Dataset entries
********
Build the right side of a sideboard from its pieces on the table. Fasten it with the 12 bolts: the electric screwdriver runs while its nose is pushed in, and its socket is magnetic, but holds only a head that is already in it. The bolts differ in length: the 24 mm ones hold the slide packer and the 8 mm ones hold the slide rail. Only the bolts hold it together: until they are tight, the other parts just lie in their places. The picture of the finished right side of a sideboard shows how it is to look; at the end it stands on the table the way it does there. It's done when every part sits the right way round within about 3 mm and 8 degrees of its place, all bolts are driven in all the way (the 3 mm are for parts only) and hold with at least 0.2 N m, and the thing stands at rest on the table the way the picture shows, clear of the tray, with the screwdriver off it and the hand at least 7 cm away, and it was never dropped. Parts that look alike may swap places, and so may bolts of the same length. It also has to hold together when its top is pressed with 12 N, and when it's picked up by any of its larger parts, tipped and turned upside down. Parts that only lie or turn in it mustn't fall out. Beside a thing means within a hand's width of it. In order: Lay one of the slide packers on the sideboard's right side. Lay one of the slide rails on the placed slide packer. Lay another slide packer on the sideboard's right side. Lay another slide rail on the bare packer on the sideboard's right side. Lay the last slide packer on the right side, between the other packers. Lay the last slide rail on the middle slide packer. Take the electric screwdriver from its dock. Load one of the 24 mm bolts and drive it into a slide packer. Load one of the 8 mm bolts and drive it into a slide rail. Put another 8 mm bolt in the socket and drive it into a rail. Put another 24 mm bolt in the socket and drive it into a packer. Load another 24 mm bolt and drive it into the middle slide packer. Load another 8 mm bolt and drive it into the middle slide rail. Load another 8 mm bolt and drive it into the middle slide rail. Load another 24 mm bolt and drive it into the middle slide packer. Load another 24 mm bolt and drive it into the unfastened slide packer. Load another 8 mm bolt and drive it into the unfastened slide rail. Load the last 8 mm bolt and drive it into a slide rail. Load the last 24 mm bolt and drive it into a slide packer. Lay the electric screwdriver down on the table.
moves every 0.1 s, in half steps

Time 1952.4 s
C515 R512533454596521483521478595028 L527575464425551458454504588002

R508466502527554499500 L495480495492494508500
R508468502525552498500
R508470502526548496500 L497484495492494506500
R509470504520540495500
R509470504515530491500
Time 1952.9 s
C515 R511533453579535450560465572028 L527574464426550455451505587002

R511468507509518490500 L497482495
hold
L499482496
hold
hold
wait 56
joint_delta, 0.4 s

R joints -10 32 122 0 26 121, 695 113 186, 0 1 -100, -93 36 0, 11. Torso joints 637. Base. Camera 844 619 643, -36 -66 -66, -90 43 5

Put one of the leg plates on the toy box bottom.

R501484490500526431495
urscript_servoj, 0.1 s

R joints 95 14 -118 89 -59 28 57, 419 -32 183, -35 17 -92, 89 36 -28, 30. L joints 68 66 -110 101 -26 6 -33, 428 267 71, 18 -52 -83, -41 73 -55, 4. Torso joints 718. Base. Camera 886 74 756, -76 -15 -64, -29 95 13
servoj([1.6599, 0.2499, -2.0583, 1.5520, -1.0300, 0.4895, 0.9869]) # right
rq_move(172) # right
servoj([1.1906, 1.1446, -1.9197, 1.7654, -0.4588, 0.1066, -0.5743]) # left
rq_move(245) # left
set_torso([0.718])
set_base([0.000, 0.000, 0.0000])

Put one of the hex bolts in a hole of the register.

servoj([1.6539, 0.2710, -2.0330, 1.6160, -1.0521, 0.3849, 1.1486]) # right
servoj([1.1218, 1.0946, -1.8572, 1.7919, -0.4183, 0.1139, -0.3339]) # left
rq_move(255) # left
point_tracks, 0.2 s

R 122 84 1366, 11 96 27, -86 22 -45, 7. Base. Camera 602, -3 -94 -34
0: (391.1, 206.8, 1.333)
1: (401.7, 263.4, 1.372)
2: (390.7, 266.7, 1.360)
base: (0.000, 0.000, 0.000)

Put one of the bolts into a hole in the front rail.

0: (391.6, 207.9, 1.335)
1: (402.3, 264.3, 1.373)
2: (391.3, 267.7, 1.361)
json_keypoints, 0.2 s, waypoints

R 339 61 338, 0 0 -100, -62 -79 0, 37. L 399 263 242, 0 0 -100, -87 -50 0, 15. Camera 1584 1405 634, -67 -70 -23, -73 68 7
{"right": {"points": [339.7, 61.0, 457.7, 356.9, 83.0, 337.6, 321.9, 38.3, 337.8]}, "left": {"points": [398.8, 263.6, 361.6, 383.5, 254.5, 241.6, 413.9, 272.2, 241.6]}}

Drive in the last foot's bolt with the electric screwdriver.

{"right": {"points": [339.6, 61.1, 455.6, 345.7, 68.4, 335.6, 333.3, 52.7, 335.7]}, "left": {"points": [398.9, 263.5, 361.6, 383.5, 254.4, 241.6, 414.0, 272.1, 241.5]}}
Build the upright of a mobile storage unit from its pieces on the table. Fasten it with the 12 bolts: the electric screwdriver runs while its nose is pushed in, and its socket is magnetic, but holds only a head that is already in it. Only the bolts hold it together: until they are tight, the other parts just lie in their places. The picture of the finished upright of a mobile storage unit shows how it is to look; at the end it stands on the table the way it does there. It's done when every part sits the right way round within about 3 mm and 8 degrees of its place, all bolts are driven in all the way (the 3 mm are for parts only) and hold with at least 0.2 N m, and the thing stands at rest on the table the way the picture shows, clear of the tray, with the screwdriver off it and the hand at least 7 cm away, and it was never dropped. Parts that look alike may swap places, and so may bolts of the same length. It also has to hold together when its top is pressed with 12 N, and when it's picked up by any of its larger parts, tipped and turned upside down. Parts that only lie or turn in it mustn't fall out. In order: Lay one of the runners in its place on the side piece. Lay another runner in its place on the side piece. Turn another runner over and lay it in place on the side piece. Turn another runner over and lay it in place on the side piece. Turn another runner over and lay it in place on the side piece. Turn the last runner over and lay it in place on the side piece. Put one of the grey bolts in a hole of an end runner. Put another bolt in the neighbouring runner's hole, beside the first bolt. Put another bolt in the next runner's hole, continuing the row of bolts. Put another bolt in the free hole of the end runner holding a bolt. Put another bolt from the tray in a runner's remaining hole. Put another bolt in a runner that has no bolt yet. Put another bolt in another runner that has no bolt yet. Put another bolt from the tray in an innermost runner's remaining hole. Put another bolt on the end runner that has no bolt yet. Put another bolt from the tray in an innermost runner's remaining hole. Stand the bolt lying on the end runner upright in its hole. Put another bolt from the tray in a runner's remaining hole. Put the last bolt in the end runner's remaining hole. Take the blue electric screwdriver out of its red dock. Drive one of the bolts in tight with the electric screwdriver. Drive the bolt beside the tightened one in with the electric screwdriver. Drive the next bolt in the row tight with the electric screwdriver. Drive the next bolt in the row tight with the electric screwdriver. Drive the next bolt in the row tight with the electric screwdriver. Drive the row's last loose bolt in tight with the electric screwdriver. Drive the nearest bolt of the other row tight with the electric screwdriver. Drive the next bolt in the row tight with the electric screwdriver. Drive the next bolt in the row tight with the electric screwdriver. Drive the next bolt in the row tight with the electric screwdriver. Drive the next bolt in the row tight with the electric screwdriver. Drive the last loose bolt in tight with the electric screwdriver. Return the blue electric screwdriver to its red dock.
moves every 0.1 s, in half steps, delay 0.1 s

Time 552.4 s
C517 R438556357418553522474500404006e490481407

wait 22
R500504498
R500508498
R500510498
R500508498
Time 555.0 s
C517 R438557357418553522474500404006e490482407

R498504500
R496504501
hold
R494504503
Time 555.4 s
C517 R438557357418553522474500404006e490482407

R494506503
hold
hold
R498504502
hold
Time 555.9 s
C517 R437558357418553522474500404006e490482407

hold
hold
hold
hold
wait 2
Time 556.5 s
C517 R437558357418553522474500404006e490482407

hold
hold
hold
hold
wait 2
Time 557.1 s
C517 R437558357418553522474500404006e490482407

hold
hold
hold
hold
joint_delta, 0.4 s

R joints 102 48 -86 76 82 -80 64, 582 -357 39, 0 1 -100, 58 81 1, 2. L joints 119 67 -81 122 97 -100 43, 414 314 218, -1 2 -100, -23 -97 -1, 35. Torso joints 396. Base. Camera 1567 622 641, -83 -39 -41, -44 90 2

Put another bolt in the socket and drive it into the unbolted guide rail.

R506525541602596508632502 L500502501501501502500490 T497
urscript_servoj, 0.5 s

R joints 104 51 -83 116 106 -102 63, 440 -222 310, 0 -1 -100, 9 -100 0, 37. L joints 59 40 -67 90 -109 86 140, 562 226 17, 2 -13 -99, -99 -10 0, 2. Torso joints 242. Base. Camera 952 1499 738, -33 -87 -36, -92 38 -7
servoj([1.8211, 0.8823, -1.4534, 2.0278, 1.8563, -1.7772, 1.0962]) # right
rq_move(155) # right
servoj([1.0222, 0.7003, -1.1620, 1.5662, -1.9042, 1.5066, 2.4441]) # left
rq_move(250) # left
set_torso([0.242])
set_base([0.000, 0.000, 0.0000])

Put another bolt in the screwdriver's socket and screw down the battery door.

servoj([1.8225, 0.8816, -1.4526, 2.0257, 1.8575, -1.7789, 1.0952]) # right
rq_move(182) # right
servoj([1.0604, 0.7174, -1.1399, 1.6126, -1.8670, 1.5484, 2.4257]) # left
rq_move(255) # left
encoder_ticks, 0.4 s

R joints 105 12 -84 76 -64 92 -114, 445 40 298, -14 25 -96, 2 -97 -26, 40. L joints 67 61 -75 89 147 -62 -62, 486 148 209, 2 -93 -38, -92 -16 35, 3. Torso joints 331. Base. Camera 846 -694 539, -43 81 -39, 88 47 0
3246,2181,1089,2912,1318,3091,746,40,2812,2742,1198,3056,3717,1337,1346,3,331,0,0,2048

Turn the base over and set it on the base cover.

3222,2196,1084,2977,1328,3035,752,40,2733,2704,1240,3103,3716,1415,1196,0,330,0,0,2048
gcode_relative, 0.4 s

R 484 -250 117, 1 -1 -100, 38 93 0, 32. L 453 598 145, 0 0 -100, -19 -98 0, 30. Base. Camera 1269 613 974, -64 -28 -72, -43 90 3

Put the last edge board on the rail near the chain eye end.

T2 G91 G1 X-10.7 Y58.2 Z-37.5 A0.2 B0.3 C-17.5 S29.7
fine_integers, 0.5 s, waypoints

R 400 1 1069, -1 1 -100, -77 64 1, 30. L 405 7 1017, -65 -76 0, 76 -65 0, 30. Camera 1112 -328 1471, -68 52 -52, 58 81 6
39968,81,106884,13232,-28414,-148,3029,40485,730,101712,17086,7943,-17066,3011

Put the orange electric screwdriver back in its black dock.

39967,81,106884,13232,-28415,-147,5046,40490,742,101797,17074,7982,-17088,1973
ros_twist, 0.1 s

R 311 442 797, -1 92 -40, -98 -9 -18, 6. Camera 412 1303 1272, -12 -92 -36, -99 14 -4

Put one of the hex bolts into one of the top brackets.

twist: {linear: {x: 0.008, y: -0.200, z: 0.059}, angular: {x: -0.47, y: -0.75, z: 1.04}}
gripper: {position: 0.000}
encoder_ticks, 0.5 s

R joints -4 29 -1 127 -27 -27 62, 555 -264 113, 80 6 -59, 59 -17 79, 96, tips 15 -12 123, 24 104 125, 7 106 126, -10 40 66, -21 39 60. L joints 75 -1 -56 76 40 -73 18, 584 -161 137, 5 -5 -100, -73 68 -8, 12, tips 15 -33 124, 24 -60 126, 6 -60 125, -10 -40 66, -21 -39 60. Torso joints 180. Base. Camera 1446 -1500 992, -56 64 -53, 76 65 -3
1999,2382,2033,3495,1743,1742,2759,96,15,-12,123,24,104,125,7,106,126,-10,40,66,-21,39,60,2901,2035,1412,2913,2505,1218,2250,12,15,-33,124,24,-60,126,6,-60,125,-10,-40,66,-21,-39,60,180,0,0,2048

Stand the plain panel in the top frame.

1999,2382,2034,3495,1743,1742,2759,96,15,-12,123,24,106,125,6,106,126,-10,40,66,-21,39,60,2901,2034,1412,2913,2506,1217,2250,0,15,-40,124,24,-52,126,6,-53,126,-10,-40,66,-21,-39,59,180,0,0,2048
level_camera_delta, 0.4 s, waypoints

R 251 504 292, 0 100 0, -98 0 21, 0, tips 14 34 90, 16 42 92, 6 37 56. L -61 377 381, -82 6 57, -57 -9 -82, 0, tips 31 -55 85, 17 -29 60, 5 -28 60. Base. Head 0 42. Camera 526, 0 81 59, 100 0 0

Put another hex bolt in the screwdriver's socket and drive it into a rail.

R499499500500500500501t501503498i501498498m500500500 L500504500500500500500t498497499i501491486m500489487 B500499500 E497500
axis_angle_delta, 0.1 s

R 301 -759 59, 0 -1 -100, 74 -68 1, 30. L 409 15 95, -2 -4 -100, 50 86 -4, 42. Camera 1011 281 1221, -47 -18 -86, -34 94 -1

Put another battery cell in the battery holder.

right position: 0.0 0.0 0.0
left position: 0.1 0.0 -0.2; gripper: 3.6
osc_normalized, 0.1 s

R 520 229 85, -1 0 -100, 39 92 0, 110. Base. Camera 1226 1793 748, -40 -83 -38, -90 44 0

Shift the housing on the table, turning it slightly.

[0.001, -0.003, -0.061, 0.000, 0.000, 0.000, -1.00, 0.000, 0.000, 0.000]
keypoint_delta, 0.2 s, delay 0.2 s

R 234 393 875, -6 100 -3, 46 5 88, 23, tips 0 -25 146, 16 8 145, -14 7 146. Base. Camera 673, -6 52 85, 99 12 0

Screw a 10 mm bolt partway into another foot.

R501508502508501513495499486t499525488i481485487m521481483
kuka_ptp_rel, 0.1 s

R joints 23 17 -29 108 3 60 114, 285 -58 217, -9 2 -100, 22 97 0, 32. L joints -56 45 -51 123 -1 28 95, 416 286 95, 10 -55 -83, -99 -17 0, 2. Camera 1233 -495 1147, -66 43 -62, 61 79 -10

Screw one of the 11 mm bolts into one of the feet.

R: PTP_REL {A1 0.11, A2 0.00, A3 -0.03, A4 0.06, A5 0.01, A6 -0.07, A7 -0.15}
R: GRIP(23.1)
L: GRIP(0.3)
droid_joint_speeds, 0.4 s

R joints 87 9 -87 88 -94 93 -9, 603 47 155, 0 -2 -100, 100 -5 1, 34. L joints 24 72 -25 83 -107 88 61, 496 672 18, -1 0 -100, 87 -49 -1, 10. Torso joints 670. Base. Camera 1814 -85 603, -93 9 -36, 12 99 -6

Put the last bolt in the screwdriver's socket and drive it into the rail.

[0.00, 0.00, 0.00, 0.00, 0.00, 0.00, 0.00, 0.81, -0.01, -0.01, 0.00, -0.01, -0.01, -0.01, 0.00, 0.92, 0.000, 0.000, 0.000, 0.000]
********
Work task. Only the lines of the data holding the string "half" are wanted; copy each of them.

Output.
moves every 0.1 s, in half steps
moves every 0.1 s, in half steps, delay 0.1 s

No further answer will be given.